Mustafa Kemal’s great innovation—rooted in the theories of the writer Ziya Gökalp, the chief ideologist of Turkish nationalism—was to elevate the derogatory label into a new nationality. Living the ideals of the national revolution was meant to be a personal commitment on the part of each new citizen. “I am a Turk,” pupils were eventually instructed to chant at the beginning of each day’s classes. “I am honest. I am hardworking. My code is to protect those younger than me, respect my elders, and love my homeland and my nation more than myself. My quest is to rise higher and go farther. May my whole life be a gift to Turkishness.” The oath was not so much a pledge of allegiance as a promise of self-improvement. Few countries have gone through revolutions whose aim was to make everything seem so deeply ordinary—making Turkey and the Turks, in other words, a nation just like any other, with their own national liberation movement, national heroes, and national language. But the core of Kemalism was precisely that: a belief that the rump empire and its multilingual, multireligious subjects needed to be dragged, one soul at a time, into modernity.
The nation was hailed as both capacious and aboriginal.
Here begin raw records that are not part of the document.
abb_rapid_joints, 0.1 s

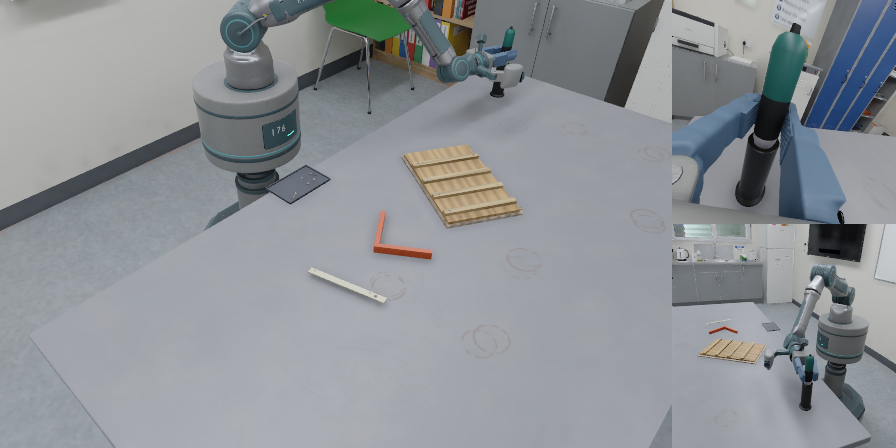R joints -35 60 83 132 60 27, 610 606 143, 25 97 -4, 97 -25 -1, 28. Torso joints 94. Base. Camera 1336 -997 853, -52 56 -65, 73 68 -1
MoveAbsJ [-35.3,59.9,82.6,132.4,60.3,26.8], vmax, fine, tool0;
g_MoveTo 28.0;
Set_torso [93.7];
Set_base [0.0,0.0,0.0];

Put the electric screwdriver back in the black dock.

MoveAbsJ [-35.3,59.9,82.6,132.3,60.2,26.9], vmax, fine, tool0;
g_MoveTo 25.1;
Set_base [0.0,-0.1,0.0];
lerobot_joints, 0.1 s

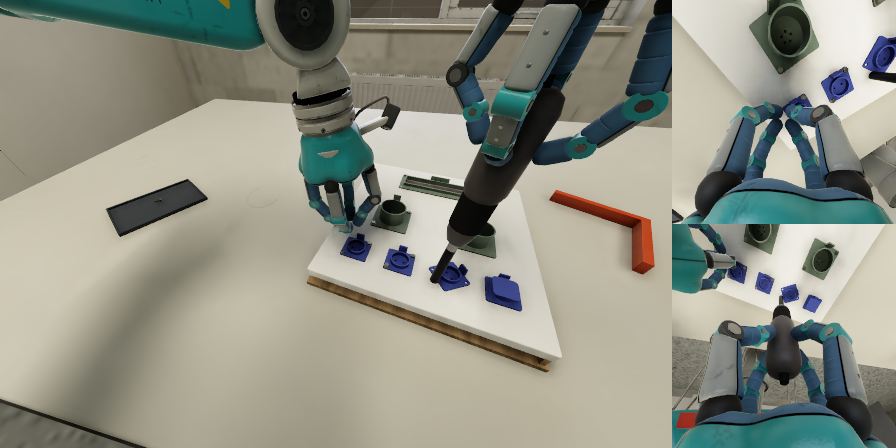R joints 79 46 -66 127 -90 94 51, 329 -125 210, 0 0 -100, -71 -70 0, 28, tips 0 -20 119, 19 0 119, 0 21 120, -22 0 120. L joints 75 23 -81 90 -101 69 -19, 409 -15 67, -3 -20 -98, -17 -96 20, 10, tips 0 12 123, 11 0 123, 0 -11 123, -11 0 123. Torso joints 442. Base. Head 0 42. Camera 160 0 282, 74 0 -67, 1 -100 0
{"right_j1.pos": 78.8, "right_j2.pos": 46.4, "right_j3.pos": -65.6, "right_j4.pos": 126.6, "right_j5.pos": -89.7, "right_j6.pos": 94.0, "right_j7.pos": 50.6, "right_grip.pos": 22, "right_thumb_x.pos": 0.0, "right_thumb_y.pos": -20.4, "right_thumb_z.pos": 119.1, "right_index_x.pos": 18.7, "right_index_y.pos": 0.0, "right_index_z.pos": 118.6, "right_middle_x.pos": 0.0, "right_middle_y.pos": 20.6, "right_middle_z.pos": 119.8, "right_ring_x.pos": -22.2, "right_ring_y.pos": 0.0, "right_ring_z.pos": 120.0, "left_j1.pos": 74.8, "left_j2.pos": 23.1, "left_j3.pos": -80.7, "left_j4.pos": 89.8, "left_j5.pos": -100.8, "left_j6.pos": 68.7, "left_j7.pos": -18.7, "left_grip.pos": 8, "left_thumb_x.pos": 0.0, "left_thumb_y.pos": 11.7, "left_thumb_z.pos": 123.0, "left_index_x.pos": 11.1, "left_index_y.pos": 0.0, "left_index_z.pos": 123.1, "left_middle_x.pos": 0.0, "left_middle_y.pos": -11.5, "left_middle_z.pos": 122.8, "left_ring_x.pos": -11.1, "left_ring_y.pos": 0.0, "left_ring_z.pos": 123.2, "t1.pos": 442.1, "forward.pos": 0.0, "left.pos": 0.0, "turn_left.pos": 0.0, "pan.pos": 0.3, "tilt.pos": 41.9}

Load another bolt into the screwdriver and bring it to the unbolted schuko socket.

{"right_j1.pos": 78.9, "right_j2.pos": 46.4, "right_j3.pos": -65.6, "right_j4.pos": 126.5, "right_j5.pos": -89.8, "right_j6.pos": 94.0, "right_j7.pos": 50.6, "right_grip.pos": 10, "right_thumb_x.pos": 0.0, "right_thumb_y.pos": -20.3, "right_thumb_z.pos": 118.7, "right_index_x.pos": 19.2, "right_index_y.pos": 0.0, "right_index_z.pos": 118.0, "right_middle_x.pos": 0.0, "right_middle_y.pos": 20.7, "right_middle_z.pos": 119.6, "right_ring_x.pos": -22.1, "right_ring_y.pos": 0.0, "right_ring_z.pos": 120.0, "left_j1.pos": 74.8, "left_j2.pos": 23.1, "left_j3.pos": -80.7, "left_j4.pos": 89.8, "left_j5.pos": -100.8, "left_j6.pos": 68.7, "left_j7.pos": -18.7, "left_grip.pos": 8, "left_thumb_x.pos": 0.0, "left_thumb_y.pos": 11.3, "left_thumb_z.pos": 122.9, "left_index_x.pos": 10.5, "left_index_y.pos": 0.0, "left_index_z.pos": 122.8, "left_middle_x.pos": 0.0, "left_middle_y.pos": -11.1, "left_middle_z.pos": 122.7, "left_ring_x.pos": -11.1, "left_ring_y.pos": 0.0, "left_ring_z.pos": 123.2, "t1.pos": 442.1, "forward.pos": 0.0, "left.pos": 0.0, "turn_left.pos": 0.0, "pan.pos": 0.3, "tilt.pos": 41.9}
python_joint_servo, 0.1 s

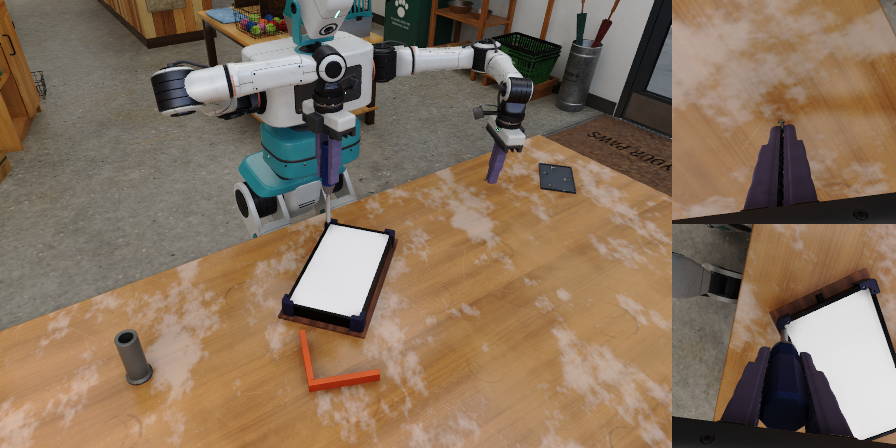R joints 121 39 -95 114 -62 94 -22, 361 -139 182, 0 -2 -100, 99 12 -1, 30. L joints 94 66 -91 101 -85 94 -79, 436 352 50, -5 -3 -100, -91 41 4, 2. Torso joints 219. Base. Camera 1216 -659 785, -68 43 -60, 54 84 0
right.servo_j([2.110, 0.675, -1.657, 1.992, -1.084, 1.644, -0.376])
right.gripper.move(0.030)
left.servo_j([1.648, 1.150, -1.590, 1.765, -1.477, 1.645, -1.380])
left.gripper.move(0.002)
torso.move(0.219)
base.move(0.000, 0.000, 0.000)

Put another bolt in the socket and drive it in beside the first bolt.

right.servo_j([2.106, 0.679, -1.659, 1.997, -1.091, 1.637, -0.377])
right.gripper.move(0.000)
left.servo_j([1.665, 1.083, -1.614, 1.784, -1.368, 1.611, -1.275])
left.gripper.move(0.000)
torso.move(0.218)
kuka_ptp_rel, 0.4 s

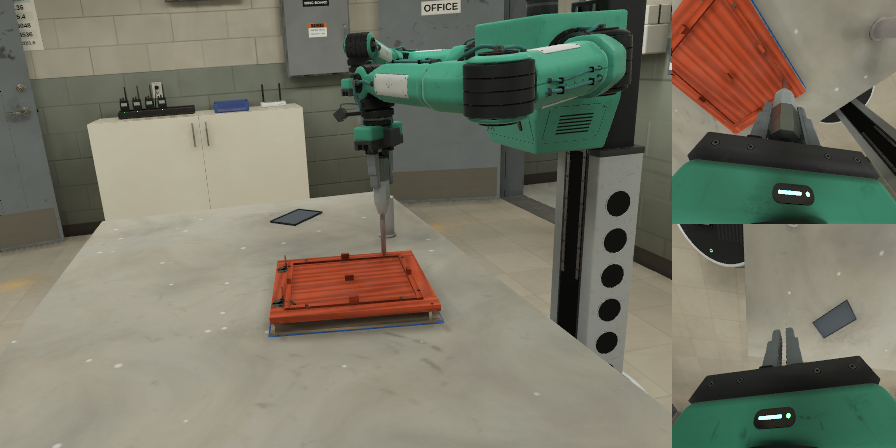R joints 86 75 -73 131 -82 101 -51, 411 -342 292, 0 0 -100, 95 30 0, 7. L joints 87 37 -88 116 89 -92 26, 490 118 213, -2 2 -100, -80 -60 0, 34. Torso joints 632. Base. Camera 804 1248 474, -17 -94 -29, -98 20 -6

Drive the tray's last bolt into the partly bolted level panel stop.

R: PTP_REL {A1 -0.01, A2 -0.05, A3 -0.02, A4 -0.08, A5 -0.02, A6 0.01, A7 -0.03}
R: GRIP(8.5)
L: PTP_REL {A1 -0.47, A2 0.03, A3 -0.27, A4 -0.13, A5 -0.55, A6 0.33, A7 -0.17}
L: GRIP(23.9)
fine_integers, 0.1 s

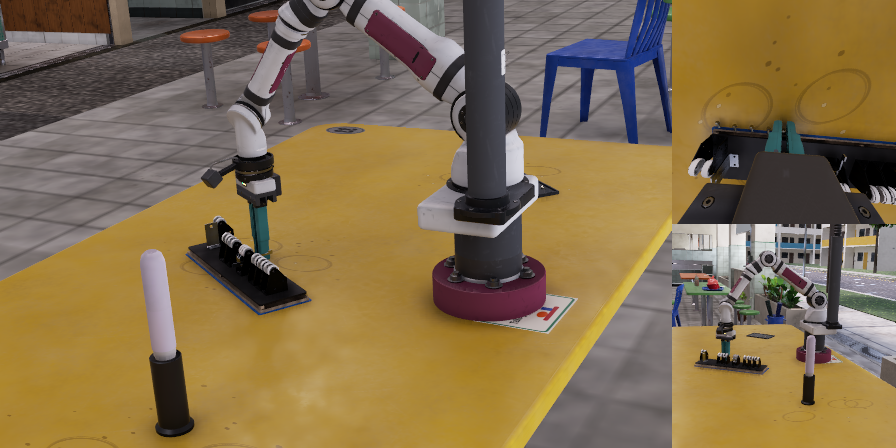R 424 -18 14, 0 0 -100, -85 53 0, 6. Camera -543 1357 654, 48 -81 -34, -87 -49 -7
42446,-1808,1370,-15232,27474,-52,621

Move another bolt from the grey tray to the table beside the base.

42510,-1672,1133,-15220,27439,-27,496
Like the simple act of professing belief in one God, a Muslim of Kurdish, Circassian, or Albanian background could participate in the nation-building project with a simple declaration of faith in the new nationalism. “Ne mutlu Türküm diyene,” said Mustafa Kemal in a speech on the tenth anniversary of the republic in 1933. “How happy is the person who says, ‘I am a Turk.’” It became one of his most famous dictums, engraved on stone monuments to the president everywhere. The phrase was at the same time descriptive and cautionary. It was an honor to be a Turkish citizen—the constitution defined all Turkish citizens as Turks, regardless of religion or heritage—but it made life easier if you claimed you were a Turk in an ethnic sense as well. Even a Greek or Armenian Christian, with a bit of inventiveness and a careful silence about who her parents had been before 1923, might manage the same feat.